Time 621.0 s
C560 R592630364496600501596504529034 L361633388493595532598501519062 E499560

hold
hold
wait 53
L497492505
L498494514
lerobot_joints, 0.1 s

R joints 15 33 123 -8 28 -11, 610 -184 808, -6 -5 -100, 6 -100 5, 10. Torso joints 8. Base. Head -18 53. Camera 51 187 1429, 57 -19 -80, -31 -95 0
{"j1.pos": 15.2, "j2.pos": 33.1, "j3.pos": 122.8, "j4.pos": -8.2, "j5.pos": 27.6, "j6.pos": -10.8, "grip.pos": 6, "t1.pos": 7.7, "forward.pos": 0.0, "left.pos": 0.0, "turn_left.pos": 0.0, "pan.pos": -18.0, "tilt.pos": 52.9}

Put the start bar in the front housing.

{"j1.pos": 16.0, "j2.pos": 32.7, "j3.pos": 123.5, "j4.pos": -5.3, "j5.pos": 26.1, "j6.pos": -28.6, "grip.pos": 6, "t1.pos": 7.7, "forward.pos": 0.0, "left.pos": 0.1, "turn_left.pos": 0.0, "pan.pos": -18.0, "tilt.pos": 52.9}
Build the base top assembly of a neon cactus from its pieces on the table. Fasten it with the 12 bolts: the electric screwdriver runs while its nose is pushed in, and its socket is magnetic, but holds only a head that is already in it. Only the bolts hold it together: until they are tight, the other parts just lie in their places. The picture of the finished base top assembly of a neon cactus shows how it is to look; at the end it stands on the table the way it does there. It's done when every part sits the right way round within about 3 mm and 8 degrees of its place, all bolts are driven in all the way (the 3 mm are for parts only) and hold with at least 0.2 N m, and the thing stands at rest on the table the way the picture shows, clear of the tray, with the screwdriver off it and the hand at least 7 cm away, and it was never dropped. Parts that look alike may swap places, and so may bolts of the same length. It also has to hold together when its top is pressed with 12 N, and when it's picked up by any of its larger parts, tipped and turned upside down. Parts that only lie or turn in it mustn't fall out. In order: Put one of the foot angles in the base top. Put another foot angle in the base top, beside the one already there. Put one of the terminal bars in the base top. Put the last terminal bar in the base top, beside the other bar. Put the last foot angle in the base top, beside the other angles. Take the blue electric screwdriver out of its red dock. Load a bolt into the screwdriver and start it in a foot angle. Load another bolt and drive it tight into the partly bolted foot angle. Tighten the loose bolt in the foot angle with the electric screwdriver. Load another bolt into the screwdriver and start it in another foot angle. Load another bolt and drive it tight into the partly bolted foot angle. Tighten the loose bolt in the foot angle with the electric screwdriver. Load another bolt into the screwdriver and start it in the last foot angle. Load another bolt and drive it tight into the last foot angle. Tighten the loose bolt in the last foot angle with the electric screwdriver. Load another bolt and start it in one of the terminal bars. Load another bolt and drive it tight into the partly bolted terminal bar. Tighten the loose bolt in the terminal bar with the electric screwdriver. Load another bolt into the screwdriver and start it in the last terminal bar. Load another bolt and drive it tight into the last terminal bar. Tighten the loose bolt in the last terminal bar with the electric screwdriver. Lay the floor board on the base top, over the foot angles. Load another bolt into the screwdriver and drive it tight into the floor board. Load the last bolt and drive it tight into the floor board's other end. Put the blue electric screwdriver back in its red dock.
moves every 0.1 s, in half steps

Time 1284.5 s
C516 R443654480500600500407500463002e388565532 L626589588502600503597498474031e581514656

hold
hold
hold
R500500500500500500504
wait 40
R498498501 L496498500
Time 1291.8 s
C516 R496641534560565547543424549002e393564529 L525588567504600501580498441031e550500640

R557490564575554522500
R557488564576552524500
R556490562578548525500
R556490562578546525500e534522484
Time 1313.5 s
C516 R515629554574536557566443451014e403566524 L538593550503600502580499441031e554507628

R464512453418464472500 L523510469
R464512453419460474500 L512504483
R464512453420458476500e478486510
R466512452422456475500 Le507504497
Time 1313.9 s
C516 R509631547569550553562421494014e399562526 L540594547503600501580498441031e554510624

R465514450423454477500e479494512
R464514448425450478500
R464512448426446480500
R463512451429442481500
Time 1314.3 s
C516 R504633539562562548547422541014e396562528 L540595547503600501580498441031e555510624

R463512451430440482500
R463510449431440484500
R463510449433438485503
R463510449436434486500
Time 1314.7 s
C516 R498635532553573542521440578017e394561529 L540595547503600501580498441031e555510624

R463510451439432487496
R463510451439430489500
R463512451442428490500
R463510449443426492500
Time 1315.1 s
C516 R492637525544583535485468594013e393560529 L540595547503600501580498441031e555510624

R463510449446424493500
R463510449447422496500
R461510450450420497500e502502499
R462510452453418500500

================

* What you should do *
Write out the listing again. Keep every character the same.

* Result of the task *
Time 621.0 s
C560 R592630364496600501596504529034 L361633388493595532598501519062 E499560

hold
hold
wait 53
L497492505
L498494514
lerobot_joints, 0.1 s

R joints 15 33 123 -8 28 -11, 610 -184 808, -6 -5 -100, 6 -100 5, 10. Torso joints 8. Base. Head -18 53. Camera 51 187 1429, 57 -19 -80, -31 -95 0
{"j1.pos": 15.2, "j2.pos": 33.1, "j3.pos": 122.8, "j4.pos": -8.2, "j5.pos": 27.6, "j6.pos": -10.8, "grip.pos": 6, "t1.pos": 7.7, "forward.pos": 0.0, "left.pos": 0.0, "turn_left.pos": 0.0, "pan.pos": -18.0, "tilt.pos": 52.9}

Put the start bar in the front housing.

{"j1.pos": 16.0, "j2.pos": 32.7, "j3.pos": 123.5, "j4.pos": -5.3, "j5.pos": 26.1, "j6.pos": -28.6, "grip.pos": 6, "t1.pos": 7.7, "forward.pos": 0.0, "left.pos": 0.1, "turn_left.pos": 0.0, "pan.pos": -18.0, "tilt.pos": 52.9}
Build the base top assembly of a neon cactus from its pieces on the table. Fasten it with the 12 bolts: the electric screwdriver runs while its nose is pushed in, and its socket is magnetic, but holds only a head that is already in it. Only the bolts hold it together: until they are tight, the other parts just lie in their places. The picture of the finished base top assembly of a neon cactus shows how it is to look; at the end it stands on the table the way it does there. It's done when every part sits the right way round within about 3 mm and 8 degrees of its place, all bolts are driven in all the way (the 3 mm are for parts only) and hold with at least 0.2 N m, and the thing stands at rest on the table the way the picture shows, clear of the tray, with the screwdriver off it and the hand at least 7 cm away, and it was never dropped. Parts that look alike may swap places, and so may bolts of the same length. It also has to hold together when its top is pressed with 12 N, and when it's picked up by any of its larger parts, tipped and turned upside down. Parts that only lie or turn in it mustn't fall out. In order: Put one of the foot angles in the base top. Put another foot angle in the base top, beside the one already there. Put one of the terminal bars in the base top. Put the last terminal bar in the base top, beside the other bar. Put the last foot angle in the base top, beside the other angles. Take the blue electric screwdriver out of its red dock. Load a bolt into the screwdriver and start it in a foot angle. Load another bolt and drive it tight into the partly bolted foot angle. Tighten the loose bolt in the foot angle with the electric screwdriver. Load another bolt into the screwdriver and start it in another foot angle. Load another bolt and drive it tight into the partly bolted foot angle. Tighten the loose bolt in the foot angle with the electric screwdriver. Load another bolt into the screwdriver and start it in the last foot angle. Load another bolt and drive it tight into the last foot angle. Tighten the loose bolt in the last foot angle with the electric screwdriver. Load another bolt and start it in one of the terminal bars. Load another bolt and drive it tight into the partly bolted terminal bar. Tighten the loose bolt in the terminal bar with the electric screwdriver. Load another bolt into the screwdriver and start it in the last terminal bar. Load another bolt and drive it tight into the last terminal bar. Tighten the loose bolt in the last terminal bar with the electric screwdriver. Lay the floor board on the base top, over the foot angles. Load another bolt into the screwdriver and drive it tight into the floor board. Load the last bolt and drive it tight into the floor board's other end. Put the blue electric screwdriver back in its red dock.
moves every 0.1 s, in half steps

Time 1284.5 s
C516 R443654480500600500407500463002e388565532 L626589588502600503597498474031e581514656

hold
hold
hold
R500500500500500500504
wait 40
R498498501 L496498500
Time 1291.8 s
C516 R496641534560565547543424549002e393564529 L525588567504600501580498441031e550500640

R557490564575554522500
R557488564576552524500
R556490562578548525500
R556490562578546525500e534522484
Time 1313.5 s
C516 R515629554574536557566443451014e403566524 L538593550503600502580499441031e554507628

R464512453418464472500 L523510469
R464512453419460474500 L512504483
R464512453420458476500e478486510
R466512452422456475500 Le507504497
Time 1313.9 s
C516 R509631547569550553562421494014e399562526 L540594547503600501580498441031e554510624

R465514450423454477500e479494512
R464514448425450478500
R464512448426446480500
R463512451429442481500
Time 1314.3 s
C516 R504633539562562548547422541014e396562528 L540595547503600501580498441031e555510624

R463512451430440482500
R463510449431440484500
R463510449433438485503
R463510449436434486500
Time 1314.7 s
C516 R498635532553573542521440578017e394561529 L540595547503600501580498441031e555510624

R463510451439432487496
R463510451439430489500
R463512451442428490500
R463510449443426492500
Time 1315.1 s
C516 R492637525544583535485468594013e393560529 L540595547503600501580498441031e555510624

R463510449446424493500
R463510449447422496500
R461510450450420497500e502502499
R462510452453418500500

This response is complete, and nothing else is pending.